IV). Visceral leishmaniasis. Parasitological diagnosis may be made by microscopy, culture or PCR. Appropriate specimens include [30,32,33]: Splenic aspirate: this has the highest sensitivity, but should only be performed by a practitioner trained in the technique; It is strongly recommended to liaise with the local tropical disease and parasitology service before taking specimens. Some transport media (e.g. those with antifungal agents) may inhibit leishmania culture so specimen transport should be discussed with the laboratory. Histological diagnosis may be made on biopsy of bone marrow, lymph node, liver, skin or other tissue. Serological tests include the direct agglutination test and ELISA to detect antibodies to recombinant K39 antigen (rK39). The sensitivity of both may be reduced in HIV/Leishmania coinfection [32] due to low levels of antibody in HIV-seropositive individuals [34]. Cutaneous leishmaniasis. Parasitological or histological diagnosis (preferably both) may be made from a skin biopsy [32].

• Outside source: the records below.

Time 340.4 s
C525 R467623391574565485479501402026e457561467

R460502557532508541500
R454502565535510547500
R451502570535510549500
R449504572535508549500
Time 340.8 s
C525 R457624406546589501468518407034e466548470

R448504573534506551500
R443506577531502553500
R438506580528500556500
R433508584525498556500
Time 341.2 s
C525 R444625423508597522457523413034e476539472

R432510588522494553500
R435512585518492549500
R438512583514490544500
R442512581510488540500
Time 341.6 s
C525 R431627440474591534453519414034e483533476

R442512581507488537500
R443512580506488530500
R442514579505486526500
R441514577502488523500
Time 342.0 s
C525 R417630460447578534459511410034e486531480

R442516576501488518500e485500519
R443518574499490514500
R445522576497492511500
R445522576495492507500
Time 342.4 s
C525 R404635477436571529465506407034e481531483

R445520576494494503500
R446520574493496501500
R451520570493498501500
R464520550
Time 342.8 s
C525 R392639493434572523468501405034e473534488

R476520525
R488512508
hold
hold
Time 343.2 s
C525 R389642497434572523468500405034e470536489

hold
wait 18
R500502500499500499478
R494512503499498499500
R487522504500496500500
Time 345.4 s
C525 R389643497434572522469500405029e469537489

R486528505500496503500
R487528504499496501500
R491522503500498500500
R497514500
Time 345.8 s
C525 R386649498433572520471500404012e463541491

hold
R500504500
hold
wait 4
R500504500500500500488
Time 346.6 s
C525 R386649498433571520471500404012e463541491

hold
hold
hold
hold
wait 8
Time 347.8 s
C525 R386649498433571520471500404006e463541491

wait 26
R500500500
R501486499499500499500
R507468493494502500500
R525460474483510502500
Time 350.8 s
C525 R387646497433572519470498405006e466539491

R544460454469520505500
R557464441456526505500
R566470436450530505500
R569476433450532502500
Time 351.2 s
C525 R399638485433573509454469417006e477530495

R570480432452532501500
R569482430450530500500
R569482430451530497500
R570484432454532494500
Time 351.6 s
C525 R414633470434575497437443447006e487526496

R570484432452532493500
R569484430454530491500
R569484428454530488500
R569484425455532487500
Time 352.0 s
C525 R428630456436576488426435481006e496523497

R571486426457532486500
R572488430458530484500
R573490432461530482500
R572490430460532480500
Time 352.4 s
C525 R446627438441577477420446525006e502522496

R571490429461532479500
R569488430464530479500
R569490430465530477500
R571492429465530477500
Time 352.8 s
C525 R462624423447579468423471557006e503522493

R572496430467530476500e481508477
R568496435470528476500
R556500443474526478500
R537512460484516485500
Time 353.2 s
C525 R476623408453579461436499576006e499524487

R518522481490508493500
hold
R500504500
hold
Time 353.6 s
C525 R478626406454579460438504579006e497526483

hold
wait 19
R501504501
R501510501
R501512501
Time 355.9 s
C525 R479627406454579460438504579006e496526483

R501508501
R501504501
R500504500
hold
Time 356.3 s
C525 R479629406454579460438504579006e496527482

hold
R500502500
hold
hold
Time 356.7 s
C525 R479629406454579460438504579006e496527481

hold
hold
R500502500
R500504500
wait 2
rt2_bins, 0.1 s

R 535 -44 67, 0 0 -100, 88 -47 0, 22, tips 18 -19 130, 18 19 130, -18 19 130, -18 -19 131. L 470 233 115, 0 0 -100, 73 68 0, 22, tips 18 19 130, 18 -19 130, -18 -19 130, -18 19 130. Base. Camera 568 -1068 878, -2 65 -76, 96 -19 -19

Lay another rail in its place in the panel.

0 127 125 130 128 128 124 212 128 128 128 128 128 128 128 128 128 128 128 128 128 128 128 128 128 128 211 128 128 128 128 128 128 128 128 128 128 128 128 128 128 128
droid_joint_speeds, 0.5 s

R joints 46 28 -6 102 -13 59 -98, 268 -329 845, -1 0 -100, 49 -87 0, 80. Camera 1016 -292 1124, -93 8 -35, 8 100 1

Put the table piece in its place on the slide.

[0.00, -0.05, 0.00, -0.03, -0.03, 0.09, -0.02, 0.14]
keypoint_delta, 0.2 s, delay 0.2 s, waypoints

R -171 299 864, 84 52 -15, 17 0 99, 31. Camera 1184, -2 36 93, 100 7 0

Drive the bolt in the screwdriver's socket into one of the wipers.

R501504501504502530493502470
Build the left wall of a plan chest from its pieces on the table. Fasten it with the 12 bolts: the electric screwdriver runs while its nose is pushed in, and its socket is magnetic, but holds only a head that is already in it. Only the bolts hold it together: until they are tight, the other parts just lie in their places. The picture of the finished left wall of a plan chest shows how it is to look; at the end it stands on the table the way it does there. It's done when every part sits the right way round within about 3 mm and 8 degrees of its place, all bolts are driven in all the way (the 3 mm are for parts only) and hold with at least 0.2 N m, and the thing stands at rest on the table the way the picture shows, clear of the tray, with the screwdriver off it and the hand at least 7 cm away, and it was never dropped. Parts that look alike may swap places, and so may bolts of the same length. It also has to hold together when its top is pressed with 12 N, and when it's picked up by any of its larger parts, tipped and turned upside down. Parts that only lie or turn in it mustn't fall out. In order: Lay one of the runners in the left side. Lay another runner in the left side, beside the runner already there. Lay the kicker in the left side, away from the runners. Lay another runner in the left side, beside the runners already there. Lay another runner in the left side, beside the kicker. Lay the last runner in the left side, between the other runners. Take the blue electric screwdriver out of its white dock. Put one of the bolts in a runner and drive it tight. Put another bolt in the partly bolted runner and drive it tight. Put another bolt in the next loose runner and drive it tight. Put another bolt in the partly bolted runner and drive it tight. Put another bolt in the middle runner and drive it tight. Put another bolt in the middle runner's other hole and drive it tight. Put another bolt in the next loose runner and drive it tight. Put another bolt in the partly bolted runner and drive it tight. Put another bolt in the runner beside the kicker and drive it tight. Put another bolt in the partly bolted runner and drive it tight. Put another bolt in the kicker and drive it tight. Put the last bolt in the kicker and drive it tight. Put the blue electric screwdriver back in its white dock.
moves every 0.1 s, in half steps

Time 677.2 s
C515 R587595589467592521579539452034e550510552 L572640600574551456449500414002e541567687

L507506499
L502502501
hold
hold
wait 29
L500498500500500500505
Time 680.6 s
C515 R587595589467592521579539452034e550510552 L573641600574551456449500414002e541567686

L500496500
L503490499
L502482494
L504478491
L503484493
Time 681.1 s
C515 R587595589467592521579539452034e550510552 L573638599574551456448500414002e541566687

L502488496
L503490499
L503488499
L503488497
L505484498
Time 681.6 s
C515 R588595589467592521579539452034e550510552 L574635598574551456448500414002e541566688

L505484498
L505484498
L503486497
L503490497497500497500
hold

parahaemolyticus possesses a full set of the exsACDE regulatory s

parahaemolyticus possesses a full set of the exsACDE regulatory system, which is similar to that of P. aeruginosa and which regulates T3SS1-related gene expression. H-NS is a major component of the bacterial nucleoid and plays a crucial role in global gene regulation in enteric bacteria (Varshavsky et al., 1977; Hulton et al., 1990). H-NS affects the expression of many unrelated genes and several virulence genes in Salmonella learn more enterica serovar Typhimurium, Shigella sp. and Vibrio cholerae (Maurelli & Sansonetti, 1988; Hulton et al., 1990; Tobe et al., 1993; Harrison et al., 1994; O’Byrne & Dorman, 1994;

Nye et al., 2000). Therefore, we examined the possibility that T3SS1 genes are part of the H-NS regulon. As shown in Fig. 3a, the production of VscC1 and VepA proteins in a Δhns strain was considerably increased in both the bacterial pellet and the supernatant compared with that of the WT. A ΔhnsΔexsA mutant strain did not exhibit

increased production of these proteins (Fig. 3b), suggesting that exsA is necessary for overproduction of T3SS1-related proteins via hns gene deletion. We next examined the possibility that H-NS represses exsA expression using an exsA–lacZ transcriptional fusion reporter (Fig. 3c). Transcription of exsA–lacZ was dramatically increased in the hns deletion strain compared with that in the WT. The increase in exsA–lacZ transcription in the hns deletion strain was suppressed by Selleck 5-Fluoracil in trans complementation with the Selleck ZD1839 hns gene. These results

indicate that H-NS represses T3SS1-related gene expression by suppressing exsA gene expression. In summary, we identified VP1701 and VP1702 of V. parahaemolyticus as functional orthologues of P. aeruginosa ExsC and ExsE, respectively. As VP1701 has sequence similarity with its counterpart, it was not difficult to predict its function. Indeed, the production of T3SS1-related proteins was repressed in a Δvp1701 mutant and derepressed by complementation of the vp1701 gene (Fig. 1b and c). Unlike ExsA (VP1699), ExsD (VP1698) and ExsC (VP1701), sequence annotation of the T3SS1 region on the genome of V. parahaemolyticus did not reveal any CDSs predicted to encode the homologue of P. aeruginosa ExsE. However, we found that one hypothetical CDS (VP1702) was encoded next to the vp1701 (exsC) gene. Deletion of the vp1702 gene deregulated the production of T3SS1-related proteins. Furthermore, VP1702 itself was a substrate for the T3SS1 secretion system. These properties of VP1702 of V. parahaemolyticus conform with those of its counterpart in P. aeruginosa. In P. aeruginosa, the coupling of transcription to secretion is mediated by three interacting proteins (ExsC, ExsE and ExsD) that regulate ExsA transcription activity (Yahr & Wolfgang, 2006). Although it is still unknown whether ExsC, ExsE and ExsD of V.